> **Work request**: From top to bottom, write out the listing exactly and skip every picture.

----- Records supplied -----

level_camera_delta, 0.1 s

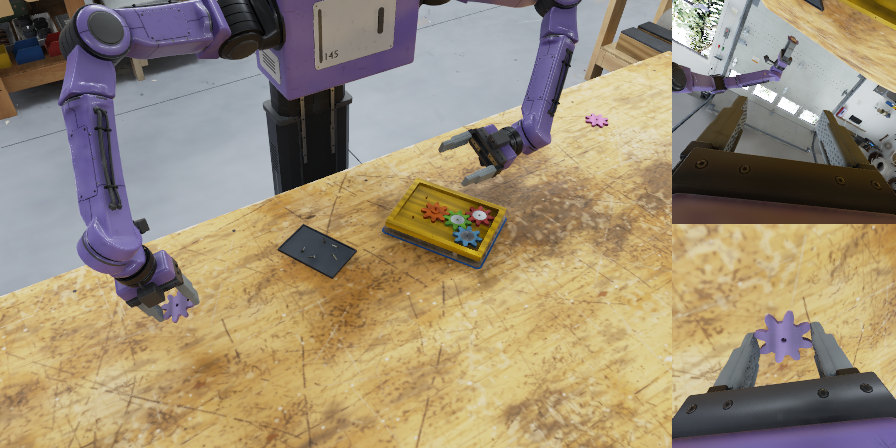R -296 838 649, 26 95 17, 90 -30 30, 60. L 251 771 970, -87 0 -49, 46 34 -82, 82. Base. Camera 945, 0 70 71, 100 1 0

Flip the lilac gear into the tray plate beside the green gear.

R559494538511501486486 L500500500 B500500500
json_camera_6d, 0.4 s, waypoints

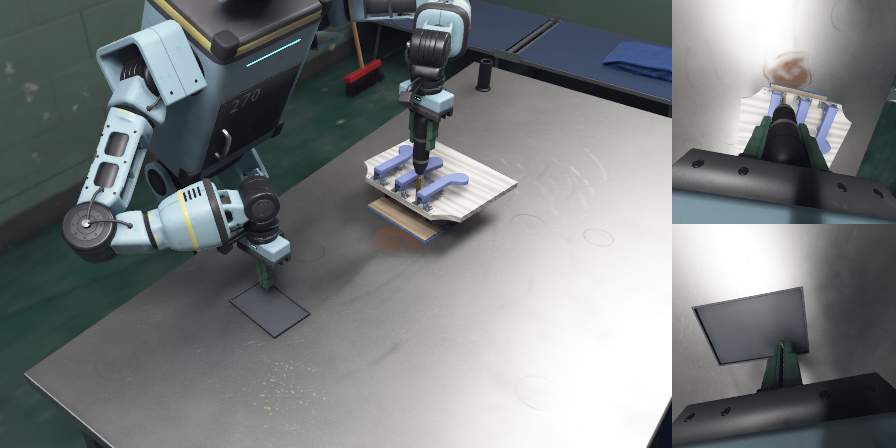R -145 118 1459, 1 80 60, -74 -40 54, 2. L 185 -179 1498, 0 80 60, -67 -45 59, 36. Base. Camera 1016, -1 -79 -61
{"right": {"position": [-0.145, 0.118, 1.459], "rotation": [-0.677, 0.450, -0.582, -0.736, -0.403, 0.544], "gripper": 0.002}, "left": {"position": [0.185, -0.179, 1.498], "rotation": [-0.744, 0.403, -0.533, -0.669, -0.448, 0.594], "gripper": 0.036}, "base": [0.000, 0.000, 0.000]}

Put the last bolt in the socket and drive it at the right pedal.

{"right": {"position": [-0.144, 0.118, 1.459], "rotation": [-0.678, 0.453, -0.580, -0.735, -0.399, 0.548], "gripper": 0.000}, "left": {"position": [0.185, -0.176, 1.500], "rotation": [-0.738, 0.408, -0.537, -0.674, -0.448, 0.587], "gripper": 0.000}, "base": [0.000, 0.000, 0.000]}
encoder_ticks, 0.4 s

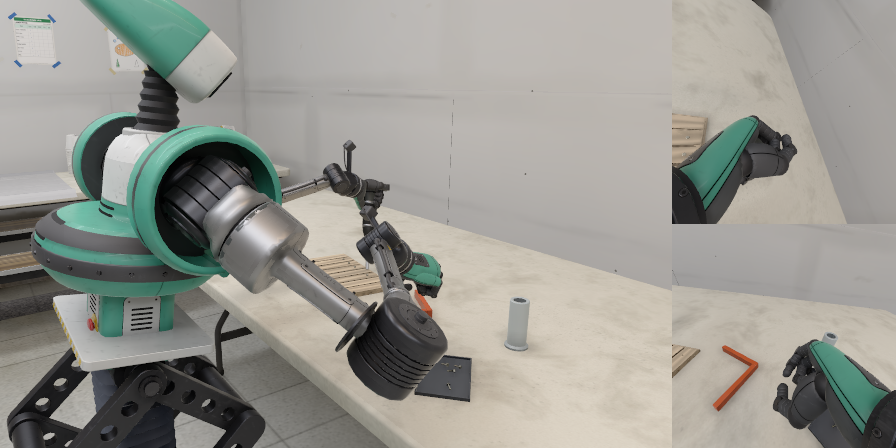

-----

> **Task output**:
level_camera_delta, 0.1 s

R -296 838 649, 26 95 17, 90 -30 30, 60. L 251 771 970, -87 0 -49, 46 34 -82, 82. Base. Camera 945, 0 70 71, 100 1 0

Flip the lilac gear into the tray plate beside the green gear.

R559494538511501486486 L500500500 B500500500
json_camera_6d, 0.4 s, waypoints

R -145 118 1459, 1 80 60, -74 -40 54, 2. L 185 -179 1498, 0 80 60, -67 -45 59, 36. Base. Camera 1016, -1 -79 -61
{"right": {"position": [-0.145, 0.118, 1.459], "rotation": [-0.677, 0.450, -0.582, -0.736, -0.403, 0.544], "gripper": 0.002}, "left": {"position": [0.185, -0.179, 1.498], "rotation": [-0.744, 0.403, -0.533, -0.669, -0.448, 0.594], "gripper": 0.036}, "base": [0.000, 0.000, 0.000]}

Put the last bolt in the socket and drive it at the right pedal.

{"right": {"position": [-0.144, 0.118, 1.459], "rotation": [-0.678, 0.453, -0.580, -0.735, -0.399, 0.548], "gripper": 0.000}, "left": {"position": [0.185, -0.176, 1.500], "rotation": [-0.738, 0.408, -0.537, -0.674, -0.448, 0.587], "gripper": 0.000}, "base": [0.000, 0.000, 0.000]}
encoder_ticks, 0.4 s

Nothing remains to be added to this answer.